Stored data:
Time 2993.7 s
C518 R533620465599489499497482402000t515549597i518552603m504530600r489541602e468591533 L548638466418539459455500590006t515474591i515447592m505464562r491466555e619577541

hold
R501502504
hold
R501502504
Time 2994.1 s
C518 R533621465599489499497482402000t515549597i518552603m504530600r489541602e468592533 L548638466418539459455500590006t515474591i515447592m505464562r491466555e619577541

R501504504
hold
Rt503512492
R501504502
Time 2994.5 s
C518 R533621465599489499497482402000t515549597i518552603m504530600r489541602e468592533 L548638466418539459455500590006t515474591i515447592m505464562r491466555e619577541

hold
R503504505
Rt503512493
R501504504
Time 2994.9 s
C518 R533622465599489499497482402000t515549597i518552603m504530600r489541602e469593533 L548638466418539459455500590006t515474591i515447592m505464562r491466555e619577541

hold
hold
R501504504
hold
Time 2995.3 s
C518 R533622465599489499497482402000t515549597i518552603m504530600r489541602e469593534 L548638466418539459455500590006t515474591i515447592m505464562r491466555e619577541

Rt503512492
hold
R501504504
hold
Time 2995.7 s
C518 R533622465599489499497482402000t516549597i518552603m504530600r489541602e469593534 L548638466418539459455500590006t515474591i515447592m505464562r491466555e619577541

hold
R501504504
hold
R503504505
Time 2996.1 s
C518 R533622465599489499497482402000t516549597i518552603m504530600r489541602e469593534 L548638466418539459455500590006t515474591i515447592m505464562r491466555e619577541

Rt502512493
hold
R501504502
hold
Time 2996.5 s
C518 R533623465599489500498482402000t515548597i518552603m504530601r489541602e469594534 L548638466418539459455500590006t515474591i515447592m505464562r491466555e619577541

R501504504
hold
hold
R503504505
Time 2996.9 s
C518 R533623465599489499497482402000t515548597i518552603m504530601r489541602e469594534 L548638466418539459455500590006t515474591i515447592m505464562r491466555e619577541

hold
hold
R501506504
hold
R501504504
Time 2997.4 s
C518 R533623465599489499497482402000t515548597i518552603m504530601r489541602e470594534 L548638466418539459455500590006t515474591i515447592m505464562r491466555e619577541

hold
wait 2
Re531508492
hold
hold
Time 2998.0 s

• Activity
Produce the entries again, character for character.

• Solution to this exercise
Time 2993.7 s
C518 R533620465599489499497482402000t515549597i518552603m504530600r489541602e468591533 L548638466418539459455500590006t515474591i515447592m505464562r491466555e619577541

hold
R501502504
hold
R501502504
Time 2994.1 s
C518 R533621465599489499497482402000t515549597i518552603m504530600r489541602e468592533 L548638466418539459455500590006t515474591i515447592m505464562r491466555e619577541

R501504504
hold
Rt503512492
R501504502
Time 2994.5 s
C518 R533621465599489499497482402000t515549597i518552603m504530600r489541602e468592533 L548638466418539459455500590006t515474591i515447592m505464562r491466555e619577541

hold
R503504505
Rt503512493
R501504504
Time 2994.9 s
C518 R533622465599489499497482402000t515549597i518552603m504530600r489541602e469593533 L548638466418539459455500590006t515474591i515447592m505464562r491466555e619577541

hold
hold
R501504504
hold
Time 2995.3 s
C518 R533622465599489499497482402000t515549597i518552603m504530600r489541602e469593534 L548638466418539459455500590006t515474591i515447592m505464562r491466555e619577541

Rt503512492
hold
R501504504
hold
Time 2995.7 s
C518 R533622465599489499497482402000t516549597i518552603m504530600r489541602e469593534 L548638466418539459455500590006t515474591i515447592m505464562r491466555e619577541

hold
R501504504
hold
R503504505
Time 2996.1 s
C518 R533622465599489499497482402000t516549597i518552603m504530600r489541602e469593534 L548638466418539459455500590006t515474591i515447592m505464562r491466555e619577541

Rt502512493
hold
R501504502
hold
Time 2996.5 s
C518 R533623465599489500498482402000t515548597i518552603m504530601r489541602e469594534 L548638466418539459455500590006t515474591i515447592m505464562r491466555e619577541

R501504504
hold
hold
R503504505
Time 2996.9 s
C518 R533623465599489499497482402000t515548597i518552603m504530601r489541602e469594534 L548638466418539459455500590006t515474591i515447592m505464562r491466555e619577541

hold
hold
R501506504
hold
R501504504
Time 2997.4 s
C518 R533623465599489499497482402000t515548597i518552603m504530601r489541602e470594534 L548638466418539459455500590006t515474591i515447592m505464562r491466555e619577541

hold
wait 2
Re531508492
hold
hold
Time 2998.0 s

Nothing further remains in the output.